Limitations and Controversies
– The trial population, while robust, may not fully represent patients with more severe disease phenotypes or those with comorbid conditions.
– The long-term safety of repeated sebetralstat administration, as might occur in patients with frequent attacks, remains to be established.
– Head-to-head comparisons with existing injectable therapies are currently lacking.
– Cost and access, particularly after orphan drug incentives are reviewed, remain to be clarified.
– The EMA’s ongoing review of the orphan designation may have future implications for reimbursement and availability.

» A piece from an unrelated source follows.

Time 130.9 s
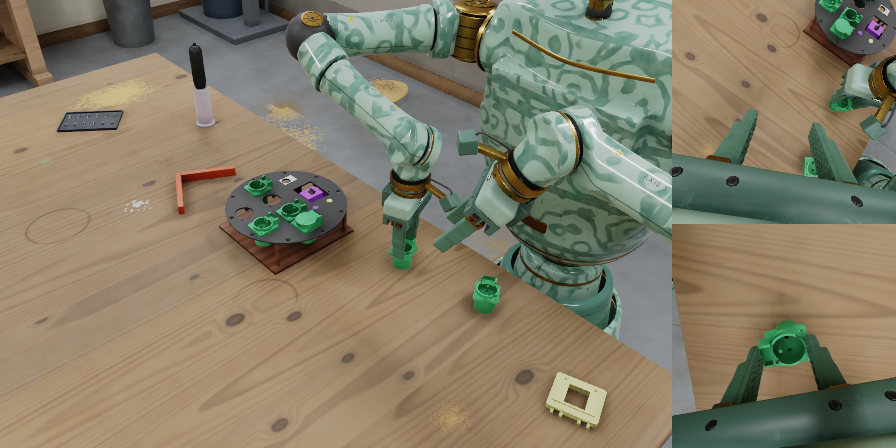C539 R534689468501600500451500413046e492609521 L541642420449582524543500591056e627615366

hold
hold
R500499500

Expert Commentary or Guideline Positioning
Current international HAE management guidelines (e.g., WAO/EAACI 2022) recommend rapid on-demand therapy at the onset of attacks, with a strong emphasis on patient autonomy and timely self-administration. Expert opinion leaders have hailed sebetralstat as a long-awaited oral option that could address key barriers to acute management, while underscoring the importance of continued access to established therapies for breakthrough or severe attacks.
Conclusion
The EMA’s positive opinion for sebetralstat marks a significant advance in the management of hereditary angioedema. As the first oral on-demand therapy, sebetralstat offers a promising, convenient, and effective alternative to injectable medications, addressing a major unmet need in this rare and potentially life-threatening disorder. Ongoing surveillance and real-world data will be crucial to establish its long-term safety, comparative effectiveness, and place in therapy.
References
1. Riedl MA, Farkas H, Aygören-Pürsün E, et al; KONFIDENT Investigators. Oral Sebetralstat for On-Demand Treatment of Hereditary Angioedema Attacks. N Engl J Med. 2024 Jul 4;391(1):32-43. doi: 10.1056/NEJMoa2314192.
2. Maurer M, Magerl M, Ansotegui I, et al. The international WAO/EAACI guideline for the management of hereditary angioedema – The 2022 revision and update. Allergy. 2022;77(7):1961-1990.
3. Longhurst HJ, Cicardi M. Hereditary angioedema: Epidemiology, pathophysiology, and management. Front Med (Lausanne). 2022;9:882633.